2015年放開藥品價格管制以前,對7 家涉事企事業單位共計處罰743.9 萬元罰款。2015年放開藥品價格管制以后,先后處罰涉及藥品價格壟斷的企業或機構共25 家,處罰金額共計3.606 億元,其中2016年對8家涉事企業罰款共計709.54 萬元;2017年對6家涉事企業及機構處罰共計277.3132萬元;2018年對7家涉事企業處罰共計2526.52 萬元;2020年4月對涉事3 家企業處罰高達3.255 億元罰款。由此可以看出,我國對藥品價格壟斷的處罰力度逐年加大。
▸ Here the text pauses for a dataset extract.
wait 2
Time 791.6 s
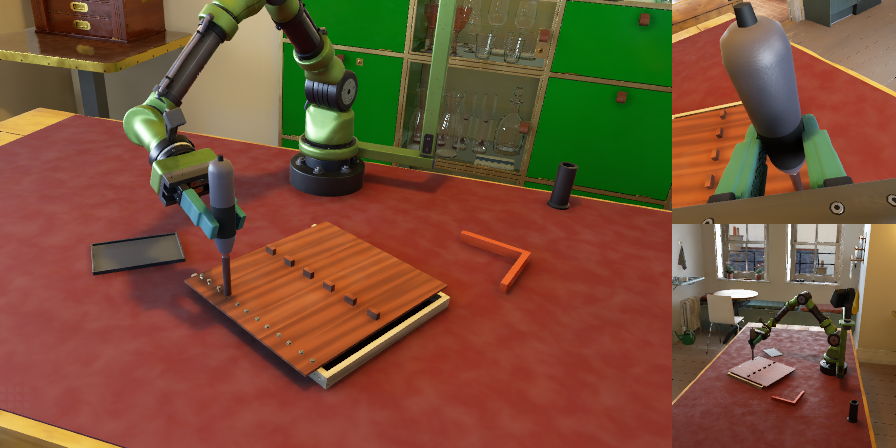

通過對以上藥品價格壟斷典型案例的分析可以看出,我國藥品價格壟斷案例呈現出以下特點:①壟斷案例頻發,并以中小型企業原料藥價格壟斷居多,以傳統的濫用市場支配地位及橫向壟斷協議為主;表現為同類原料藥企業聯合漲價,如復方利血平原料藥案、別嘌醇片案、艾司唑侖片及原料藥案、冰醋酸原料藥案;以及原料藥經銷商聯合對外的不公平高價及不合理交易行為,如鹽酸川芎嗪案、撲爾敏原料藥案、葡糖糖酸鈣原料藥案。原料藥品價格壟斷案例頻現,主要原因是我國原料藥企業多,但獲得審批生產的企業少,相當一部分原料藥的生產僅掌握在極少數企業中[22],而原料藥生產商被藥品制劑生產商所依賴,從而導致原料藥市場容易出現壟斷行為。②壟斷監管和處罰力度逐年加大,從處罰力度和監管機構來看,我國在藥品價格反壟斷中不斷加大監管和處罰力度。表現為監管機構高度合一,處罰金額屢創新高[23]。2018年開始我國進行機構改革,組建國家市場監督管理總局,不斷加大對藥品招標采購行為的規范性和監管力度,從2018—2020年11月間的壟斷案例數量可看出,隨著查處力度加大,2018年至今行政壟斷行為在大大減少。
筆者在搜集的藥品壟斷案中特別是原料藥案例中顯示,壟斷主體通過壟斷行為獲取幾十倍的暴利,但受到的處罰一般僅為涉事企業上一年銷售額1%~10%的罰款。我國對于壟斷行為的處罰力度遠遠不及美國和歐盟[24-25],即使2020年對葡萄糖酸鈣原料藥案給予了史上最高罰款3 億多元,但相較于其他國家地區的罰款仍然偏輕,2002年歐盟委員會就對靈北制藥等4 家企業罰款1.46 億歐元,美國根據《克萊頓法》(1990年修訂)允許聯邦政府采取三倍損害賠償制度,通過激勵受害者提起反壟斷訴訟,使得受害者獲得最大利益來威懾加害者[26-27]。整體來說我國法律懲罰力度較弱,違法成本太低,應增加處罰力度。
重新梳理涉及藥品價格壟斷法律法規可以看到,對壟斷行為進行刑事追究是由美國《謝爾曼法》開創,俄羅斯、日本、英國、法國等在其反壟斷立法中相繼規定了壟斷行為的刑事責任[28]。我國現行《反壟斷法》對壟斷行為的法律制裁側重于行政責任與民事責任,但都未涉及到刑事責任[29]。可以借鑒國際執法經驗完善我國反壟斷規制,改變我國目前單一的懲罰模式,嘗試制定多個處罰機制。
我國目前已建立健全長效監管機制,綜合運用監測預警、成本調查、函詢約談等措施,引導企業合理定價,自覺規范企業的行為及規范市場競爭秩序。但要從根本上解決問題,還要加強對原料藥流通環節的行政干預,尤其從原料藥審批制度著手,加大對原料藥流通渠道的監管。